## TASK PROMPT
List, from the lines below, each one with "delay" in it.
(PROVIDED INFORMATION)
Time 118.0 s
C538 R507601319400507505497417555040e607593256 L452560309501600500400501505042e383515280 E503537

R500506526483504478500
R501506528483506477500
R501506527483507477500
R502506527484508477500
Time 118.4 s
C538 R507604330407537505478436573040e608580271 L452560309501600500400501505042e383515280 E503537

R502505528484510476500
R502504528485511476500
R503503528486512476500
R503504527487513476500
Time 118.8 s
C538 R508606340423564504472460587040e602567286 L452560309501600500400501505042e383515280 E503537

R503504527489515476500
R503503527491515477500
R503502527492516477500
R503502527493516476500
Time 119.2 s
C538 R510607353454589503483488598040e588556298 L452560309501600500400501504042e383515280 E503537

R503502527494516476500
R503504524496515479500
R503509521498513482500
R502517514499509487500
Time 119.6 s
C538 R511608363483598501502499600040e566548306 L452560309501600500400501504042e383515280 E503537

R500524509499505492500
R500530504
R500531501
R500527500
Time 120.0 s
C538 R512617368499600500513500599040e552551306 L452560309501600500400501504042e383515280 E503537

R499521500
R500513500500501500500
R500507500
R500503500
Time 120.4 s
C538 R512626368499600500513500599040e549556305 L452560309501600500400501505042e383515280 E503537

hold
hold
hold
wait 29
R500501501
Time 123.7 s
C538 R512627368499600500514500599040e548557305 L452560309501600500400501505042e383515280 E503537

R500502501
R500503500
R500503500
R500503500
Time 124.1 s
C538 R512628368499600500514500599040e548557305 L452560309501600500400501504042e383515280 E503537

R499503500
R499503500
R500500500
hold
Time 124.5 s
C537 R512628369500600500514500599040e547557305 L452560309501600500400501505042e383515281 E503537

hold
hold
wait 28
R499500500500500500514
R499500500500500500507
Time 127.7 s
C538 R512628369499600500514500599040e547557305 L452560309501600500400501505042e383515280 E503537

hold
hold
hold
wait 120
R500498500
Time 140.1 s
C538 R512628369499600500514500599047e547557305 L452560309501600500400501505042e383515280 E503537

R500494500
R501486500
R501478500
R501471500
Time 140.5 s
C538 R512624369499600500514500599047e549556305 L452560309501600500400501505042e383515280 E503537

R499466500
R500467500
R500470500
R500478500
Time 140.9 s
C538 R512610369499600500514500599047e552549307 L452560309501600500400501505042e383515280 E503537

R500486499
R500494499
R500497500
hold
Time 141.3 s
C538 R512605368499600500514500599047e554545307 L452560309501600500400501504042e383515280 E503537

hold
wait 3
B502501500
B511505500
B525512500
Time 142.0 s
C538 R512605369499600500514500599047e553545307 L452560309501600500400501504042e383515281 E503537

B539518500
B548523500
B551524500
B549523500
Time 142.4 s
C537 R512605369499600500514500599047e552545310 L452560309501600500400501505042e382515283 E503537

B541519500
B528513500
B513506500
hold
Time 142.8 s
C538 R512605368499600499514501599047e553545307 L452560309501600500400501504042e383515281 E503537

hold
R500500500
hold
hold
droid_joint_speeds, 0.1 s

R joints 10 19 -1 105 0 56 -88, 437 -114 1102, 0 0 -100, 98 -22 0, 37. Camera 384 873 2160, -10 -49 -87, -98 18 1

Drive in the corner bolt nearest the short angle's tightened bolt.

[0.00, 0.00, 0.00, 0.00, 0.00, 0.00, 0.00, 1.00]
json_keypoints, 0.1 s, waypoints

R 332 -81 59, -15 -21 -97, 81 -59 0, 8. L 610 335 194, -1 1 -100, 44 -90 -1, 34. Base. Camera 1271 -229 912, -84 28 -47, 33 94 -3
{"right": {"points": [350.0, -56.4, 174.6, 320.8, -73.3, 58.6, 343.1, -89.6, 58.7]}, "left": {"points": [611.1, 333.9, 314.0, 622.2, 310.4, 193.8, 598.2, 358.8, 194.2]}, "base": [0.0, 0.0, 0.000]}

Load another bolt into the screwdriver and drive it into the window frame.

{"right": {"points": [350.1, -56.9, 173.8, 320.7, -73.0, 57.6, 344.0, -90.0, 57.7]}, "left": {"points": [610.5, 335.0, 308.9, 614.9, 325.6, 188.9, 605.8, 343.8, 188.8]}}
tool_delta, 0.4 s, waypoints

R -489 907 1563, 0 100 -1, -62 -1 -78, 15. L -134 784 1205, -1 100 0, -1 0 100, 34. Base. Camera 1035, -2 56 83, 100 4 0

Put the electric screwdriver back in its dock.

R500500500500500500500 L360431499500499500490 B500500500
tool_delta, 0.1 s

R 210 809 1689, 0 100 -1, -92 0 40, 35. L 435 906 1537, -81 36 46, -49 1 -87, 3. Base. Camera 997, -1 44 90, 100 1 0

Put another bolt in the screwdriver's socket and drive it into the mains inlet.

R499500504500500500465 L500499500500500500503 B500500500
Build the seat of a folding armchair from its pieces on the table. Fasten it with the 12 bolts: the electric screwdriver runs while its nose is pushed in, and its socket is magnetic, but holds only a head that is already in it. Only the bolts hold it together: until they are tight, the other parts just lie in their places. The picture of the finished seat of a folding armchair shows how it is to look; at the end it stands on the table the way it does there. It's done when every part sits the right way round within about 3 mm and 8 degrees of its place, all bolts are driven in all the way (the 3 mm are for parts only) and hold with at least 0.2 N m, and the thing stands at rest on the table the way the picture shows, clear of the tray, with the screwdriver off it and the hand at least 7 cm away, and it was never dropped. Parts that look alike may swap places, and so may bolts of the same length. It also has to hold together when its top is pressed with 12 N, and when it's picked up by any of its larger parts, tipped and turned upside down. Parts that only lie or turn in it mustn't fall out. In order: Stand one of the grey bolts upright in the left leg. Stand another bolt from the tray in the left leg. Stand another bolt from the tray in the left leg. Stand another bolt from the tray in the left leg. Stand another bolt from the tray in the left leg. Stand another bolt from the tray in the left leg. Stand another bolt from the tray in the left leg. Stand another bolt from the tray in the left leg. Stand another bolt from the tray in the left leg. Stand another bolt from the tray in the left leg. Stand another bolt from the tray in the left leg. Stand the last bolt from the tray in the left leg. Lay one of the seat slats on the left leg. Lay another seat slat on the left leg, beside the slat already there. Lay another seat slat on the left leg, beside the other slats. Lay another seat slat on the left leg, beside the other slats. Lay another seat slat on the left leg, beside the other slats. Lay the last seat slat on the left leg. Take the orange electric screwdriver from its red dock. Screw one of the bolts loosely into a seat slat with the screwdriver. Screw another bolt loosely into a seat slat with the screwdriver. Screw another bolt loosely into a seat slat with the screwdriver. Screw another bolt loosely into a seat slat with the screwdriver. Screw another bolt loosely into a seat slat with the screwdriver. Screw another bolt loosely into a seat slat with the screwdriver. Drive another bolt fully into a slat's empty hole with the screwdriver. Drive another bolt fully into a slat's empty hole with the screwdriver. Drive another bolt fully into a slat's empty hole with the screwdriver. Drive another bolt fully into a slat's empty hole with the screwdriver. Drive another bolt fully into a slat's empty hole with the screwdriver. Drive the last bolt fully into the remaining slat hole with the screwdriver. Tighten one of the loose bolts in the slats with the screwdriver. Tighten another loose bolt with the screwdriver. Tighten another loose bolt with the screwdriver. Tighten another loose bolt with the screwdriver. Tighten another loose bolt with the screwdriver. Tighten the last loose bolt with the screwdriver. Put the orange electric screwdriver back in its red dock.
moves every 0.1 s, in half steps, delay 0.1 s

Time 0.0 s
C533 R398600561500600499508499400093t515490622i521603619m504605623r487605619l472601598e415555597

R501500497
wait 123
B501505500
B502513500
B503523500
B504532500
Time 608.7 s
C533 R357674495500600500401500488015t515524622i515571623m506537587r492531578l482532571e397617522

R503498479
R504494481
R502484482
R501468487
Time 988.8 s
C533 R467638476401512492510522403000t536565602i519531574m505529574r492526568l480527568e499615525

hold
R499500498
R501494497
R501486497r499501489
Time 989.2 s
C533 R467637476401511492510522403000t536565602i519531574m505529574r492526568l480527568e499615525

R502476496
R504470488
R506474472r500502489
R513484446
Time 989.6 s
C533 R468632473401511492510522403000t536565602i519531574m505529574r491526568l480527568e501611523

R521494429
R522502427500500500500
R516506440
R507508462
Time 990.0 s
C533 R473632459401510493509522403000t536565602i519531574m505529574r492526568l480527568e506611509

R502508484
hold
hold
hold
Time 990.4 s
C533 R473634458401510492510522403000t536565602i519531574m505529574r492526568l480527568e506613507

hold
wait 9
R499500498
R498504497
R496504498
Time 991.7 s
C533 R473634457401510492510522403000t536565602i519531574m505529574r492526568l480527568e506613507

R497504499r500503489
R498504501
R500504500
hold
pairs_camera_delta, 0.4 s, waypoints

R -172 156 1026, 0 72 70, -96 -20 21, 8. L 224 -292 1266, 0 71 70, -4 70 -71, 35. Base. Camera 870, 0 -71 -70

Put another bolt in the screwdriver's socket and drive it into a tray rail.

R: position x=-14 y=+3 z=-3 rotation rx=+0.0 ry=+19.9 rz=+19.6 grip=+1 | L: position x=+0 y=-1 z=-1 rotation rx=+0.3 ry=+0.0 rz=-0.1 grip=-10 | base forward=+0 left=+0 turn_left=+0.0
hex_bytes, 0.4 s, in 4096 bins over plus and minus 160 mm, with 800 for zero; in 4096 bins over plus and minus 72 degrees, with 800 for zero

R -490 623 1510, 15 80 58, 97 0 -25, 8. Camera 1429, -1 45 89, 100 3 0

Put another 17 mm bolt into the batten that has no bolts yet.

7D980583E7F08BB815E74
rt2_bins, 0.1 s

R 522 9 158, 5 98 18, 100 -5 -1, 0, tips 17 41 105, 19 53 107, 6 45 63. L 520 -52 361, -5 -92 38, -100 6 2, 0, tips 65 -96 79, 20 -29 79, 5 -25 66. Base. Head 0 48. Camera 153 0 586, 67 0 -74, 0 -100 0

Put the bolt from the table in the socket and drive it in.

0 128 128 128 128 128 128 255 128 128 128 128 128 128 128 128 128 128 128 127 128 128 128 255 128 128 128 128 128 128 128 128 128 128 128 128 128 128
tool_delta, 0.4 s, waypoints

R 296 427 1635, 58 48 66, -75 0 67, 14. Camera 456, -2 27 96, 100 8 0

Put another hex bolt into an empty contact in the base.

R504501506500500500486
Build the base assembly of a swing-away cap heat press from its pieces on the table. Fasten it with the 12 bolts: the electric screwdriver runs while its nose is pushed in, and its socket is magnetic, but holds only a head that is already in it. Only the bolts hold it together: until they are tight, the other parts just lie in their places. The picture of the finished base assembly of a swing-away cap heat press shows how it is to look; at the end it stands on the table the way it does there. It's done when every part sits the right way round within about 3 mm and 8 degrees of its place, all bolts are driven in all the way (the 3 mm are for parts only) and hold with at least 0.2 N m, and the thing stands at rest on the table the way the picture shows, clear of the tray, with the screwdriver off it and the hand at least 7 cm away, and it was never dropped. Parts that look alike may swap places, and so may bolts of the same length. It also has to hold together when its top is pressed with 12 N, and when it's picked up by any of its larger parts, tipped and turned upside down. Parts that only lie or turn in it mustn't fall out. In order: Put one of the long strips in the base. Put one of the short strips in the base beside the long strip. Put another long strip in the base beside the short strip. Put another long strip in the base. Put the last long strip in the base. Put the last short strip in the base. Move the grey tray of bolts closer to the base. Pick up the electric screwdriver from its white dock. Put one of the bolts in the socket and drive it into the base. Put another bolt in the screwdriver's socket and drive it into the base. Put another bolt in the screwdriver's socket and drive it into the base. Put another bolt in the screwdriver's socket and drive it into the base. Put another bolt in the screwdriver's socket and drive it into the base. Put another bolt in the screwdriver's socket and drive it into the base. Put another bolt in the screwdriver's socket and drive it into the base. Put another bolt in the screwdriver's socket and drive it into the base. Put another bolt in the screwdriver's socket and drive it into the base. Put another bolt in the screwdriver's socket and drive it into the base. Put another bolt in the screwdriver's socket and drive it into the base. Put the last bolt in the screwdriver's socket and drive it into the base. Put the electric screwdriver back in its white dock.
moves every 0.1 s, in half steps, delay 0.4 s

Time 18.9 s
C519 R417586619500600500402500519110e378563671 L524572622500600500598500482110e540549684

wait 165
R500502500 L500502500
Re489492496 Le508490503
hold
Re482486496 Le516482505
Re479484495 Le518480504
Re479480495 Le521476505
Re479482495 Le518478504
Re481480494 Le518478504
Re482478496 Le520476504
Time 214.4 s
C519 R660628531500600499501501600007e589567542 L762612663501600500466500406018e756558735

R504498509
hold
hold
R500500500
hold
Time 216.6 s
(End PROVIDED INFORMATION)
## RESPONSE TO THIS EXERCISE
moves every 0.1 s, in half steps, delay 0.1 s
moves every 0.1 s, in half steps, delay 0.4 s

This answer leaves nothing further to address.